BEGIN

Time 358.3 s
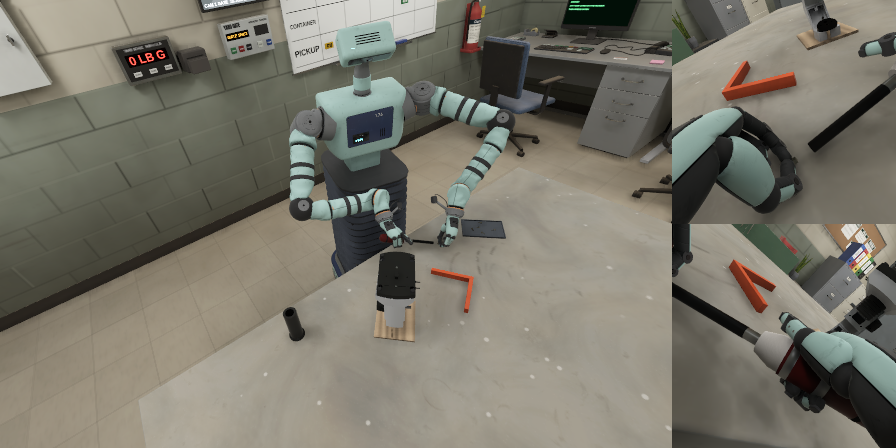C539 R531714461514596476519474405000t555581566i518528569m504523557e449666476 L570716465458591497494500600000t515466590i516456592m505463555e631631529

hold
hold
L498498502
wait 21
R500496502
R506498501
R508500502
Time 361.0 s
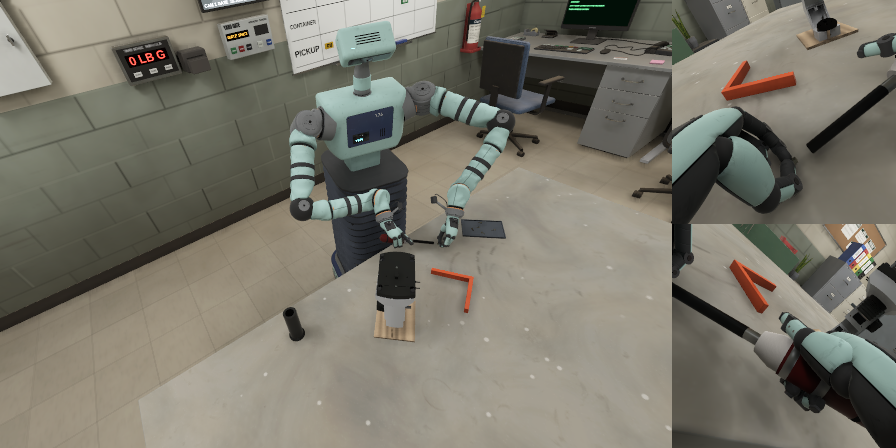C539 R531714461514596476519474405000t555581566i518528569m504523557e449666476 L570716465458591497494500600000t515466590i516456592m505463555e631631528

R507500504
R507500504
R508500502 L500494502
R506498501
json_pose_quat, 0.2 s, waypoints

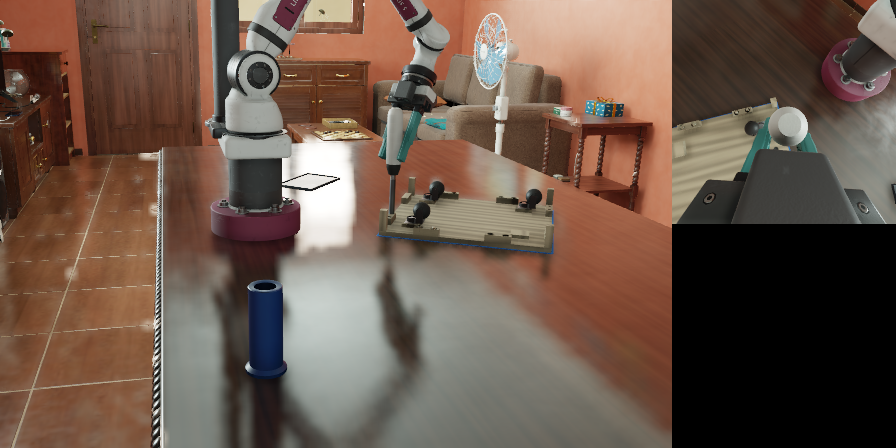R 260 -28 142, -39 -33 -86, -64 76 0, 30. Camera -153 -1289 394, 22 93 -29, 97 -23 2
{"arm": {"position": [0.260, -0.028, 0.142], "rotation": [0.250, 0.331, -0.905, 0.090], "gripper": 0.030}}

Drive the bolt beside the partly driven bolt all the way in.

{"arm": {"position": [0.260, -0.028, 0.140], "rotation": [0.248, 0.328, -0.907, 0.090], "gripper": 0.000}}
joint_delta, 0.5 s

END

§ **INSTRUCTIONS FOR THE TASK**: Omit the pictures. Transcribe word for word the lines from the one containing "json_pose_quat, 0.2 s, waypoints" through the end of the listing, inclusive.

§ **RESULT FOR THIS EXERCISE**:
json_pose_quat, 0.2 s, waypoints

R 260 -28 142, -39 -33 -86, -64 76 0, 30. Camera -153 -1289 394, 22 93 -29, 97 -23 2
{"arm": {"position": [0.260, -0.028, 0.142], "rotation": [0.250, 0.331, -0.905, 0.090], "gripper": 0.030}}

Drive the bolt beside the partly driven bolt all the way in.

{"arm": {"position": [0.260, -0.028, 0.140], "rotation": [0.248, 0.328, -0.907, 0.090], "gripper": 0.000}}
joint_delta, 0.5 s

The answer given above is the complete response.